2 Fenwick clearly spells the name "Huoly" (Wedd spells it Houry, and it may actually be Houley); he was a teacher in Fenwick's school in Barbados and probably assumed control of the school upon her departure, with her still retaining some hope that he could procure the debts owed her.
3 Crabb Robinson and Thomas Amyot.
4 Thomas Church Brownell (1779-1865) was the founder of Trinity College, Hartford, Connecticut (1823). He became Bishop of the Episcopal Church for Connecticut in 1819.
5 Fenwick is referring to the early novels by James Fenimore Cooper (1789-1851).
6 Seventy-Six appeared in 1823 and was written by the American writer, John Neal (1793-1876).
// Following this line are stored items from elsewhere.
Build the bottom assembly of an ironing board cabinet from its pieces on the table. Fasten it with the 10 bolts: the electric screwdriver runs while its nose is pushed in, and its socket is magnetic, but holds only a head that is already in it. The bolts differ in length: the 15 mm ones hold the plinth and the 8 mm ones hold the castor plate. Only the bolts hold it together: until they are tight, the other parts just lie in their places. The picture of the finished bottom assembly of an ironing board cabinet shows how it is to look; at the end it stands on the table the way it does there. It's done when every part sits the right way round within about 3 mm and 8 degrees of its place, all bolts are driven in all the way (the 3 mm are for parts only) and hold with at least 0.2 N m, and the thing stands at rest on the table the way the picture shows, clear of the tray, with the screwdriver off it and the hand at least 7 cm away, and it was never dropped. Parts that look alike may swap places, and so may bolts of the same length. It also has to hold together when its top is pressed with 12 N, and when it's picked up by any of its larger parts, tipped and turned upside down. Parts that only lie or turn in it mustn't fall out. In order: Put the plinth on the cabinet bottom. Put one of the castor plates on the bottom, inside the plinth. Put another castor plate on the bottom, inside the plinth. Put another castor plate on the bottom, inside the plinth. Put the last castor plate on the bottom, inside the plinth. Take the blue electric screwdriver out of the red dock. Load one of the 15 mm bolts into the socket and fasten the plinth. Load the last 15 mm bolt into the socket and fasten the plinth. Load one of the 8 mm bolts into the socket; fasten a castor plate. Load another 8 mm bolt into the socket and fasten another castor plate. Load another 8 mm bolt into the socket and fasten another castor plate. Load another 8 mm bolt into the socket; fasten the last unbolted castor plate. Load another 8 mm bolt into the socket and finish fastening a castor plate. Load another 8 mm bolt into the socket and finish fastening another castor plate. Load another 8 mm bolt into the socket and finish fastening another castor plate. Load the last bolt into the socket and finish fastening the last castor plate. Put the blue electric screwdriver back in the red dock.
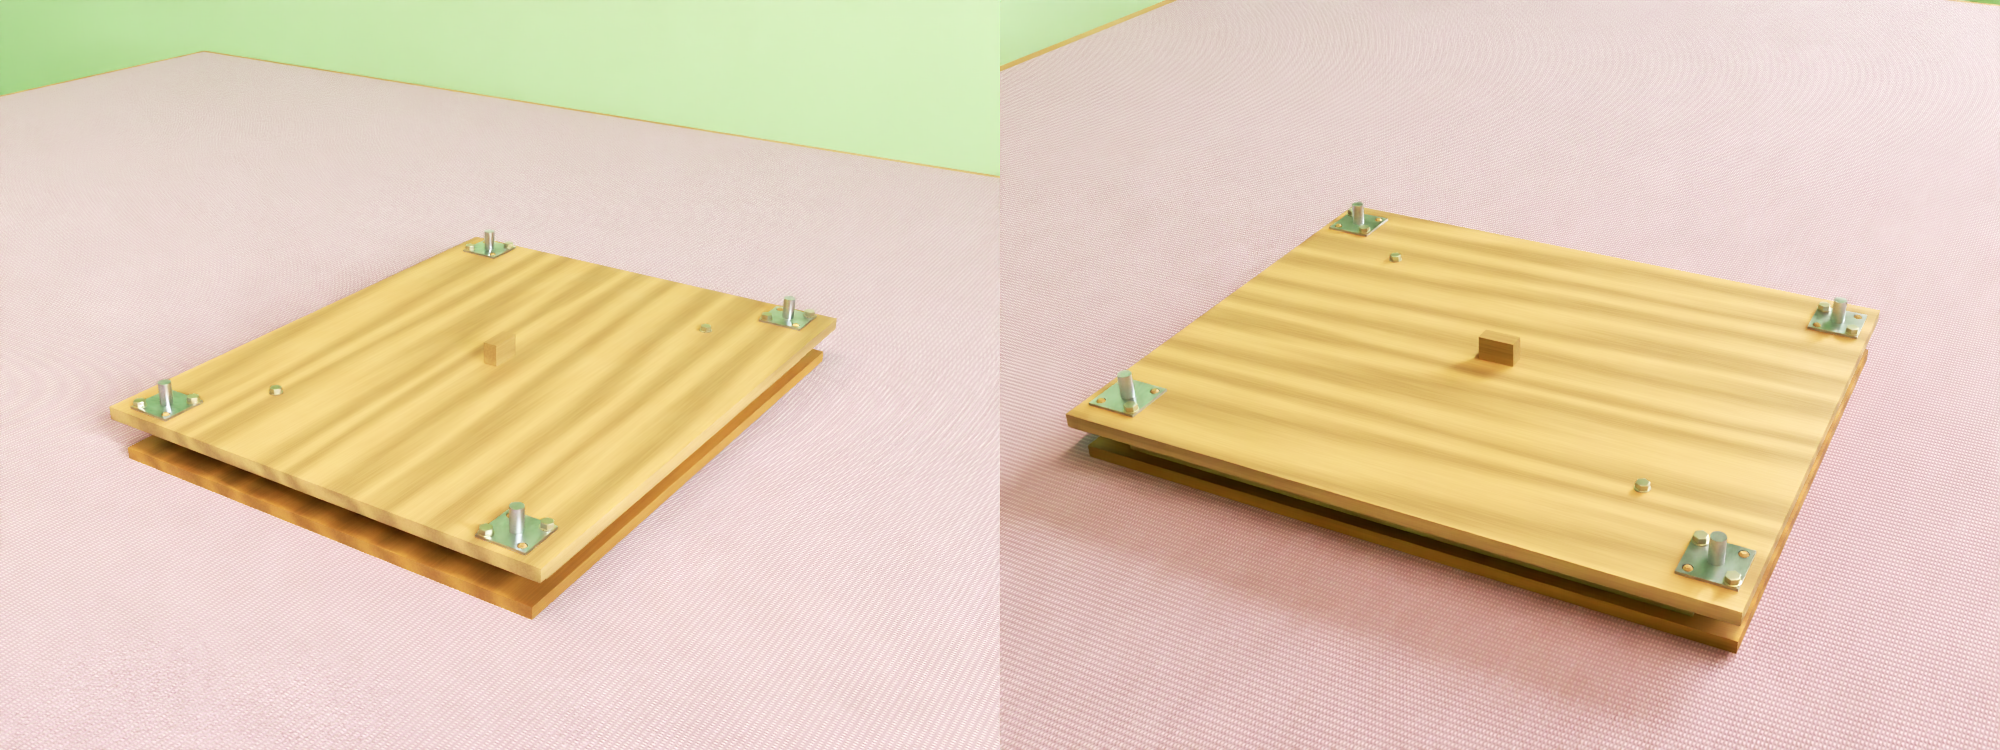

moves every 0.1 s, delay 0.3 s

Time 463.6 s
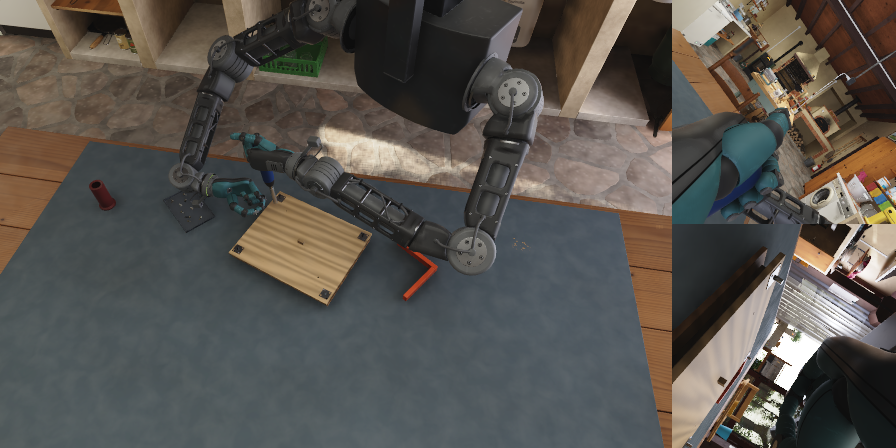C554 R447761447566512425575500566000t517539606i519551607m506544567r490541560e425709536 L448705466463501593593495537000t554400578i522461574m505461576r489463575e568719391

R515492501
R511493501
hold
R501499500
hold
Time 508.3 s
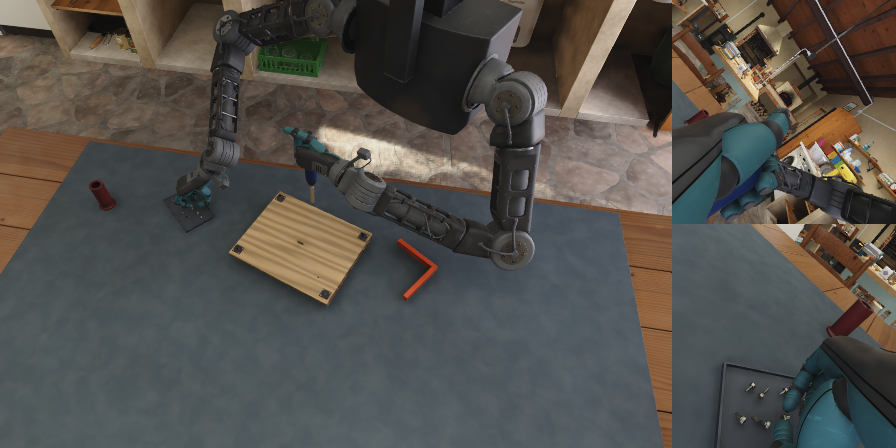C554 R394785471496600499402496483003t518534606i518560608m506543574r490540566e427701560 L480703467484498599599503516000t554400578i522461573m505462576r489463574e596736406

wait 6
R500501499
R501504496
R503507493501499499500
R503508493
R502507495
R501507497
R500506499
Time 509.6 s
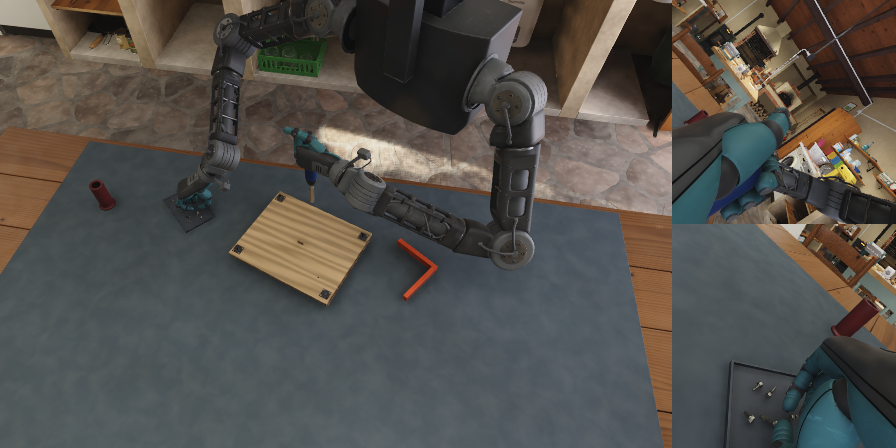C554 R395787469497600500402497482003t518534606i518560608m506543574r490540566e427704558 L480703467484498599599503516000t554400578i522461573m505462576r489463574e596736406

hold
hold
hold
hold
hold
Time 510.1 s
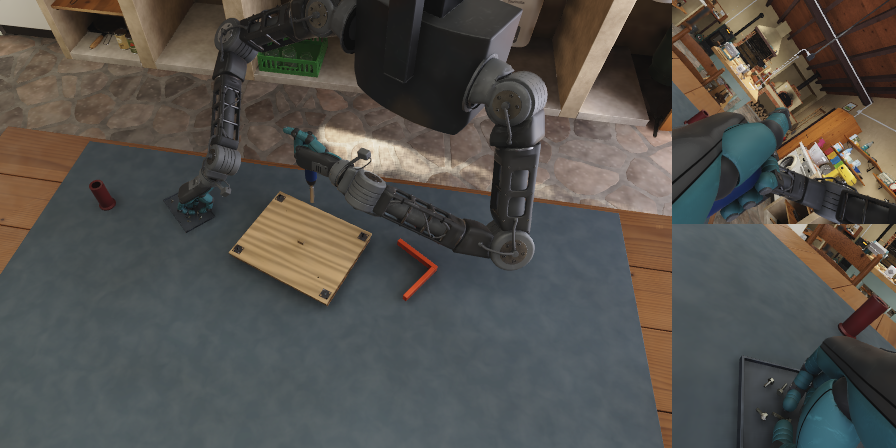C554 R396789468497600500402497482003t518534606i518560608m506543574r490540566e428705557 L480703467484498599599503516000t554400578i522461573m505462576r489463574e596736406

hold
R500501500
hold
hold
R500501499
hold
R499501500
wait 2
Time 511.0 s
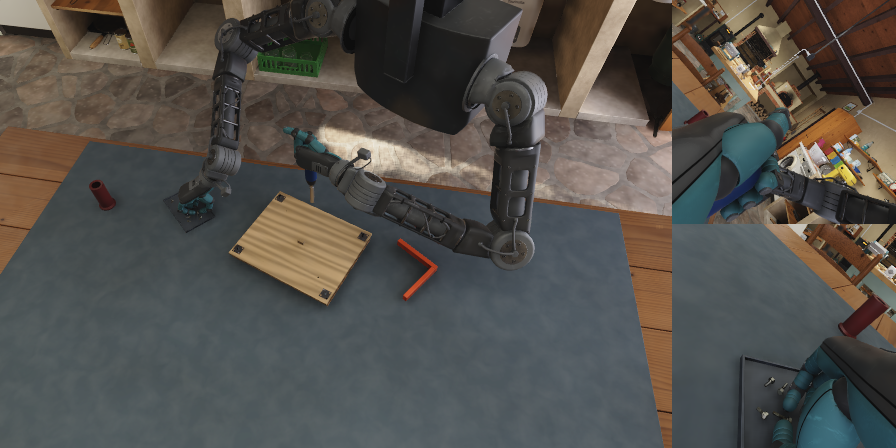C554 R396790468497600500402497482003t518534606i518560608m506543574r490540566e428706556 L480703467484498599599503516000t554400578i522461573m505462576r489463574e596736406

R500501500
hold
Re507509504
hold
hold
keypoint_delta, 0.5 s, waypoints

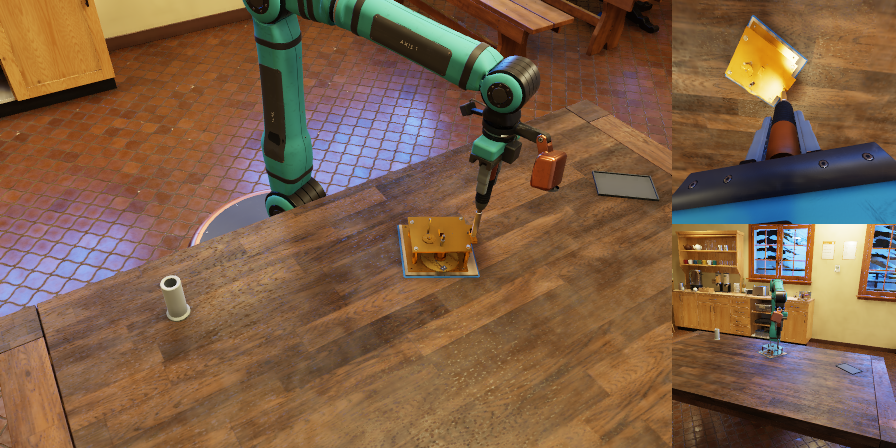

7 Works by John Galt (1779-1839), Scottish novelist and political commentator. The Brownie of Blednoch was a poem by William Nicholson (1783-1849), known as the “Bard of Gallaway.”
8 Quentin Durward, by Sir Walter Scott, appeared in 1823, immediately following The Fortunes of Nigel (1822) and Peveril of the Peak (1822).
9 John Gates Percival (1795-1856) was an American poet, as well as a surgeon and geologist. He lived most of his life in New Haven, and had recently published Poems (1821) and Prometheus. A Poem (1821).